De nieuwe Wwft is nu een kleine 5 maanden in werking. Langzaam worden de contouren iets duidelijker. Onder meer de AFM heeft een Wwft-leidraad gepubliceerd en ook het BFT is overgegaan tot publicatie van een toelichting. Desalniettemin kan men in de uitvoering van de Wwft tegen praktische problemen aanlopen.

Zoals een objectieve indicator opgenomen in de bijlage bij het Uitvoeringsbesluit Wwft 2018. Op het eerste oog zijn hier geen tot beperkte wijzigingen in aangebracht. Maar een nadere bestudering leert dat de FIU mogelijk veel (onnodige) meldingen te wachten staat.

In het Uitvoeringsbesluit verwees de indicator naar artikel 9 van de Wwft (oud) en nu naar artikel 9 van de vierde anti-witwasrichtlijn.
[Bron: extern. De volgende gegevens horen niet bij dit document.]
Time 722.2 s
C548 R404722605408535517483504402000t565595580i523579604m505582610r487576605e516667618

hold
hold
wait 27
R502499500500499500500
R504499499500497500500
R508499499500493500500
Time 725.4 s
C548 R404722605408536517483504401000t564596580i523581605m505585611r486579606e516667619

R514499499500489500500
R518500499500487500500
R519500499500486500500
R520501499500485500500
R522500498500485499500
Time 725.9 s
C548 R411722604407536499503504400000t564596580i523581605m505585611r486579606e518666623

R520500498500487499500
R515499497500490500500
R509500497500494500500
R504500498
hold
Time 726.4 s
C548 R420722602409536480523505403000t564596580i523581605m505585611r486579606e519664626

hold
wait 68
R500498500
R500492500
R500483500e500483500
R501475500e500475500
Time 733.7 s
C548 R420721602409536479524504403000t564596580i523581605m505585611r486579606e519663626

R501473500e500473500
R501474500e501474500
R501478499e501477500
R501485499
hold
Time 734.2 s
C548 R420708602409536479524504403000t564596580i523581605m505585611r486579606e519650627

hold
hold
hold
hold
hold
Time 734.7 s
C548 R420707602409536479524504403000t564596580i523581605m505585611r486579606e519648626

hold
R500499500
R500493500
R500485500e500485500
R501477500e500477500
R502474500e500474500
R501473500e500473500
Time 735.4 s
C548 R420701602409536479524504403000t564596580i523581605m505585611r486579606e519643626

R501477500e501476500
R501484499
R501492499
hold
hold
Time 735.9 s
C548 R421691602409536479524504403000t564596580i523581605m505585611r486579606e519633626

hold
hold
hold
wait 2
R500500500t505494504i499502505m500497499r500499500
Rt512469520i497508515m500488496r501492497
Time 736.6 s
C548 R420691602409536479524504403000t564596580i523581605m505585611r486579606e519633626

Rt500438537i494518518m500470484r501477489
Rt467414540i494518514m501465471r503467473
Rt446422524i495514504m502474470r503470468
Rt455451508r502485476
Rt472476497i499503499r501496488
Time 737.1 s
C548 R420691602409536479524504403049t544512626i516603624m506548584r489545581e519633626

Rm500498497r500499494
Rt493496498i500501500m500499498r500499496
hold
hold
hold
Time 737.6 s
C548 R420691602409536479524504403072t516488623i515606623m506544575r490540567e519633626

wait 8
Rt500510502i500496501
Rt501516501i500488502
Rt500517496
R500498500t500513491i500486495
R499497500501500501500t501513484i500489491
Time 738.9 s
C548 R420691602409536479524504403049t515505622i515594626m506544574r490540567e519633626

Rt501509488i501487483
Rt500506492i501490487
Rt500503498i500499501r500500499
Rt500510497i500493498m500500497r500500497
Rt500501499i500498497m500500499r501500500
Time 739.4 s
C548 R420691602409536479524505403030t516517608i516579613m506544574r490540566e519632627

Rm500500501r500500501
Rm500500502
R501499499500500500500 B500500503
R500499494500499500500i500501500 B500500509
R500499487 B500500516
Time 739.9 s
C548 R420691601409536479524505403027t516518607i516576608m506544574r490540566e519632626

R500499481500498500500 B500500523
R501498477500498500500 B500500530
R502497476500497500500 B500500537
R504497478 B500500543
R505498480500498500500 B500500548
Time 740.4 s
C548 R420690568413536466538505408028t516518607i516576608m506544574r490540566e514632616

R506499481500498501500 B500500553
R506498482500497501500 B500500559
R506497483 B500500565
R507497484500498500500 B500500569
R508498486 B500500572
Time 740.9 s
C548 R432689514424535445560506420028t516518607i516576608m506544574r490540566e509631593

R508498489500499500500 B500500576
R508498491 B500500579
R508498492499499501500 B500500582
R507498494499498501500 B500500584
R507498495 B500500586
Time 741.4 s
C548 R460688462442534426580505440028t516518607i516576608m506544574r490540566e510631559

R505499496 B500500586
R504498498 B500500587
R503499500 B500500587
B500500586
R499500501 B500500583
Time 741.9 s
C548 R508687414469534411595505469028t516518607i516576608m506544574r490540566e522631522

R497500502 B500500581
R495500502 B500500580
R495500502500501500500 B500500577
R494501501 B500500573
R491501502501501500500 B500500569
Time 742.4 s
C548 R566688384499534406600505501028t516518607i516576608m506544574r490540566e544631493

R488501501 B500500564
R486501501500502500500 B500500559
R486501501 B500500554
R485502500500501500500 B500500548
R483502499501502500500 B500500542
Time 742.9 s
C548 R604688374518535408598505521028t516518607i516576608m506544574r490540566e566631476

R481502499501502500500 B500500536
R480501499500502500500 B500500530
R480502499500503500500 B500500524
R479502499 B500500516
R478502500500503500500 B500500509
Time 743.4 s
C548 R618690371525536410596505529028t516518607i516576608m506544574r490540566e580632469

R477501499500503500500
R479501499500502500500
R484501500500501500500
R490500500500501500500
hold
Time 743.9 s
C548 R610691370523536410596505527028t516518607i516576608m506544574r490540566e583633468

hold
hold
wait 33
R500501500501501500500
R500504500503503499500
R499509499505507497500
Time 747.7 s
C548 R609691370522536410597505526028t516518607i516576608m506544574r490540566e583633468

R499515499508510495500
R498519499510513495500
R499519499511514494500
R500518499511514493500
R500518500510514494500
Waar artikel 9 van de (oude) Wwft verwees naar staten die bij ministeriële regeling waren aangewezen – hetgeen nooit is gebeurd – wordt nu verwezen naar staten die door de Europese Commissie zijn aangewezen als “third countries presenting strategic deficiencies in their regime on anti-money laundering and countering terrorist financing (AML/CFT)”. De Europese Commissie heeft wel landen aangewezen en wijst (in navolging van de FATF) ook regelmatig landen aan: Delegated Regulation (EU) 2016/1675 en volgende Delegated Regulations.

Nederland heeft in aanvulling op de verplichting om verscherpt cliëntenonderzoek uit te voeren met betrekking tot (rechts)personen die gevestigd zijn in aangewezen landen ook de objectieve indicator aangepast: iedere transactie van of ten behoeve van een (rechts)persoon die woonachtig of gevestigd is of zijn zetel heeft in een van deze aangewezen staten moet onverwijld worden gemeld bij de FIU. 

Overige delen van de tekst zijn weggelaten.